VALÈNCIA. No tengo palabras para definir la lección musical que me ha dado Pep Ahuir mientras hablábamos de música. Es maravilloso charlar con alguien, en este mundo de inmediateces, que sabe de música más allá de lo archiconocido y que sea tan fascinante. Pep es uno de los componente de un grupo, Llobarros, que agitan la coctelera del surf y el garaje rock con estilos diferente, realmente diferentes, como la exótica y sonidos mediterráneos de Turquía o Grecia. Solo se me vienen a la cabeza dos ideas cuando escucho a Llobarros: diversión y locura encima de un escenario. El 31 de enero tocarán junto a Derby Motoreta´s Burrito Kachimba en La Pèrgola, y en este 2026 publicarán un nuevo epé.
-Vayamos al principio, ¿cómo surge la banda? ¿teníais clara la dirección musical?
-Surge por la necesidad de compaginar dos preferencias o direcciones musicales que siempre habían convivido conmigo. Yo por un lado tengo una carrera musical dentro de la música tradicional, de la música mediterránea. He estado dentro de grupos relacionados con la música mediterránea, grupos que me han permitido investigar sobre música griega, sobre música judía, turca. Estuve un tiempo recibiendo lecciones en Estambul. He estado relacionado con la música búlgara. Siempre he tenido ese trabajo de estudiar esas culturas. Y luego otro mundo que no tiene nada que ver con este, que es el rockanrol, el garaje, bandas que desde pequeño escuchaba de revival de los 80 como los Fuzztones, Cramps.
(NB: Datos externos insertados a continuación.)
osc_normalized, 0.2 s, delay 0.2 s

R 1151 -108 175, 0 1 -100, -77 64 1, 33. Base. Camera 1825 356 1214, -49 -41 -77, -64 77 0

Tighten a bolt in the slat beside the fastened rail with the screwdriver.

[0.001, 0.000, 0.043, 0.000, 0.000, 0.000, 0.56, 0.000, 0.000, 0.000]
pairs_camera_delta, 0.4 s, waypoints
De repente me encuentro con la exótica, como género musical. La exótica mama de elementos orientales, asiáticos; pero también mediterráneos y los pasa por el filtro del rock y del surf. Y encuentro que a través de la exótica puedo compaginar esos dos lados de mis gustos musicales. Es cuando planteo el grupo Llobarros; además el nombre hace referencia al mediterráneo de cercanía, el llobarro se pesca en la costa valenciana, la lubina en castellano. El nombre surge con una conversación con un anciano pescador en la Serra de Irta, entre los dos decidimos ese nombre. Con la clarividencia de la exótica comienzo a componer los temas que compondrán el primer single, me pongo en contacto con dos amigos de toda la vida, Vina y Víctor, y montamos la banda.
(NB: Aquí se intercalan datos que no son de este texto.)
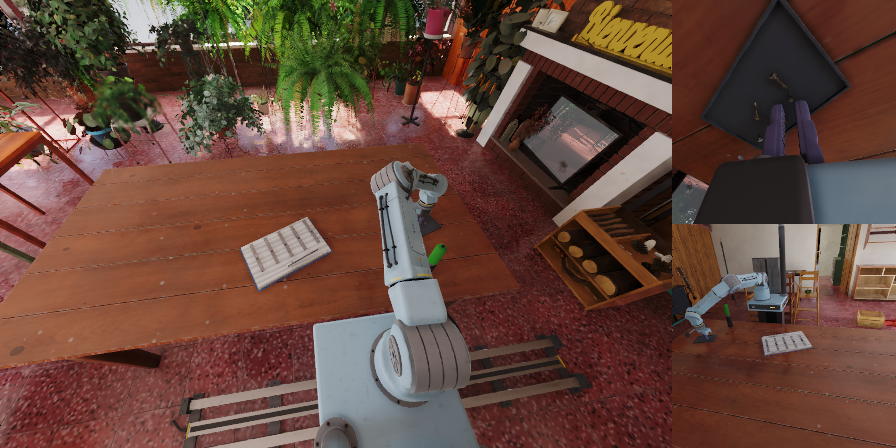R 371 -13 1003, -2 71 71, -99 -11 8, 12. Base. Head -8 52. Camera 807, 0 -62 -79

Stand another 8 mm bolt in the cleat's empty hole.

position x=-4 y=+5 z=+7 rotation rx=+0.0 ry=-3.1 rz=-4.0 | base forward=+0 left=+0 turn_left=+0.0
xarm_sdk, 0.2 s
-A finales de 2018 publicáis un EP, Exótica&Fuzz (Pipus Records, Ola Records, Sweet Groove Records y Monasterio de Cultura) ¿Qué tal fue la acogida del trabajo?
-La acogida fue muy buena, nuestra apuesta no es una banda de surf al uso: tiene características que la hacían distinta, el single incluye una marcha mora llevaba a la sonoridad de la exótica. El tema Fuzz Manchú, que siendo exótica, está muy cargado de garaje. Los otros temas también tienen su peculiaridad, de influencias de música mediterránea, balcánica. Y fue super bien acogida. Me gustaría destacar a Carlos Yela, que se enamoró del proyecto, nos apoyó en todo y fue una pasada. Nos empoderó. Además, Carlos Yela es un crítico de surf con solera. Después gente como el Reverendo de Lost Acapulco, gente de Mondosonoro, de Radio 3 y luego el circuito local.
Lo presentamos oficialmente en el Fuzzville y desde entonces lo hemos estado presentando en todos los festivales del género: el Sant Antoni, Surforama, Burrifornia, Yanba Dabba Doo, PinUp, etc. No es tocar los temas del singles, es casi un espectáculo global, y este espectáculo lo hemos rodado por muchas partes y con muy buena acogida del público, porque se lo pasan muy bien.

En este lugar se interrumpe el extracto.